Sécrétées par les glandes endocrines, elles sont transportées grâce à la circulation sanguine vers leurs organes cibles afin de les réguler, de les stimuler ou de réduire leur fonctionnement.

Les hormones sont chargées de diverses missions importantes : activer la digestion, commander l’endormissement, déclencher l’ovulation, favoriser le désir sexuel…

Or, très sensible au mode de vie, à l’âge et aux émotions, la sécrétion des hormones peut facilement se dérégler et provoquer de nombreux dysfonctionnements dans l’organisme.

Penchons-nous aujourd’hui sur les principales hormones qui jouent un rôle dans le surpoids ou à l’inverse, favorisent le maintien de la ligne.

  • L’insuline

Hormone sécrétée par les cellules des îlots de Langerhans du pancréas, l’insuline possède un rôle vital dans l’organisme.

Cette hormone a comme mission de maintenir l’équilibre du taux de glucose ou de sucre contenu dans le sang en le faisant consommer par les muscles ou les tissus graisseux mais aussi en réduisant sa production par le foie.

Quand l’alimentation est trop riche en sucres quels qu’ils soient, l’insuline est sécrétée en trop grande quantité ce qui favorise la formation de tissus gras. A l’inverse, la baisse de la sécrétion d’insuline provoque le déstockage des graisses.

Un dérèglement de la production et de la sécrétion d’insuline favorise donc la prise de poids mais aussi une forme d’addiction au sucre qui peut s’avérer délétère au fil du temps.

Quand l’insuline est produite en trop grande quantité, se produit un stockage de graisses qui est principalement localisé au niveau du bas du ventre et autour du nombril.

Le plan de bataille

Pour freiner la sécrétion d’insuline, il n’y a pas de mystère : il faut consommer avec la plus grande modération les sodas, les boissons sucrées, les pâtisseries, les viennoiseries, les sucreries, les glaces, les crèmes dessert et les barres chocolatées.

Vous pouvez plutôt privilégier les glucides complexes que sont les féculents (pain, céréales, légumes secs, pommes de terre) ou miser sur l’index glycémique des aliments qui indique à quelle vitesse le glucose d’un aliment se retrouve dans le sang.

Les aliments que vous pouvez consommer quotidiennement sont ceux affichant un Index glycémique bas. C’est le cas, tout d’abord, des légumes verts.

Les légumineuses et les légumes secs représentent aussi un accompagnement idéal des poissons et des viandes.

Les plus intéressantes sont les lentilles vertes et les pois cassés mais aussi les haricots blancs, rouges ou noirs et les pois chiches.

Pensez également aux céréales complètes qui, avec ou sans gluten, sont beaucoup plus intéressantes que les céréales et les farines raffinées.

Les fruits représentent un cas particulier car ils possèdent un indice glycémique contrasté qui dépend de leur teneur en fructose.

Aussi privilégiez la rhubarbe, le cassis et les groseilles. Les myrtilles, fraises, framboises, cerises et mûres sont également savoureuses et équilibrées.

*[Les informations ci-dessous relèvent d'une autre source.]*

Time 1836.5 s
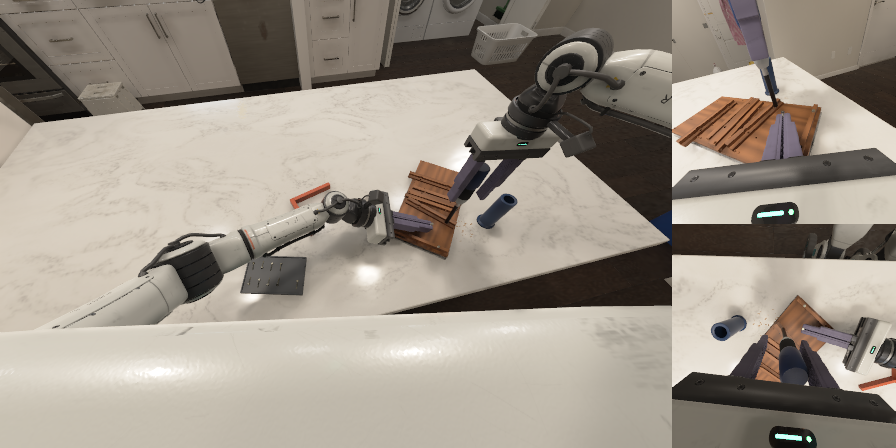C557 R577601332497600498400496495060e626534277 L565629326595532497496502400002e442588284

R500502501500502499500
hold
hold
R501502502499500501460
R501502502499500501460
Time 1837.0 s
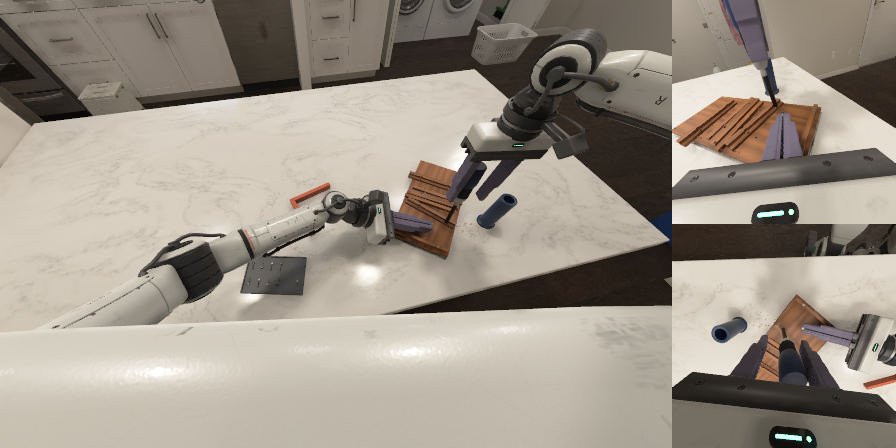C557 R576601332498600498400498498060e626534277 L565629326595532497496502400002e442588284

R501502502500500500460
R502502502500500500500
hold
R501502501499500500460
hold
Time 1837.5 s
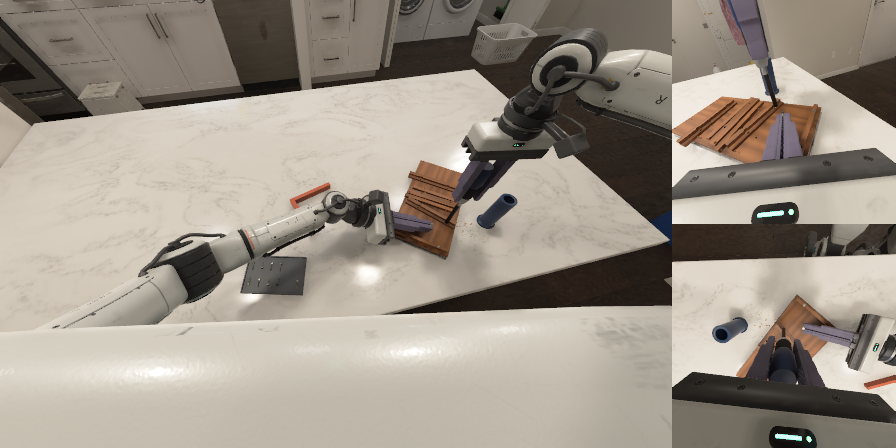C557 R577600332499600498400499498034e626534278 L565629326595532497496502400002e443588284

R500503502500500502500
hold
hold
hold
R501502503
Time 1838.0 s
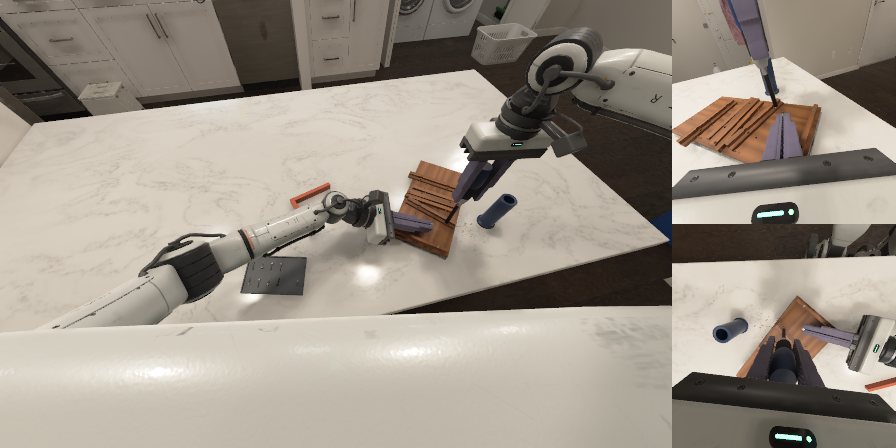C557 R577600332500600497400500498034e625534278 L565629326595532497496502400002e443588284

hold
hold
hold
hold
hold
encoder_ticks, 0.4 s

D’une manière générale, gardez à l’esprit que plus les aliments sont raffinés, plus leur teneur en sucres est importante et leur index glycémique élevé.

  • La leptine

Secrétée par le tissu adipeux blanc mais aussi d’autres tissus comme l’estomac ou la moelle osseuse, la leptine est souvent appelée hormone de la satiété.

Quand des aliments arrivent dans notre estomac, notre paroi gastrique sécrète en 15 minutes environ de la leptine qui provoque une réduction de la faim à trois niveaux :

  • elle interagit avec une autre hormone de satiété,
  • favorise l’absorption de protéines au détriment des lipides ce qui permet de limiter la prise énergétique
  • et stimule les sécrétions de peptides qui diminuent aussi la sensation de faim.

Produite et sécrétée en permanence et en quantité normale, elle permet normalement d’atteindre un équilibre ou le « juste poids ».

Sa présence en quantité plus importante favorise aussi l’augmentation de la dépense énergétique en accentuant la thermogénèse (la production de chaleur par l’organisme).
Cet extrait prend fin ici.